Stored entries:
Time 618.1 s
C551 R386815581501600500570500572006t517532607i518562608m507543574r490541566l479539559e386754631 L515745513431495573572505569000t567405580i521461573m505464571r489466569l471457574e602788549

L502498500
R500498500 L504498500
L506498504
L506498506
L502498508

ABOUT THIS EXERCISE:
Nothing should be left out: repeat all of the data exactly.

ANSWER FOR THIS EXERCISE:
Time 618.1 s
C551 R386815581501600500570500572006t517532607i518562608m507543574r490541566l479539559e386754631 L515745513431495573572505569000t567405580i521461573m505464571r489466569l471457574e602788549

L502498500
R500498500 L504498500
L506498504
L506498506
L502498508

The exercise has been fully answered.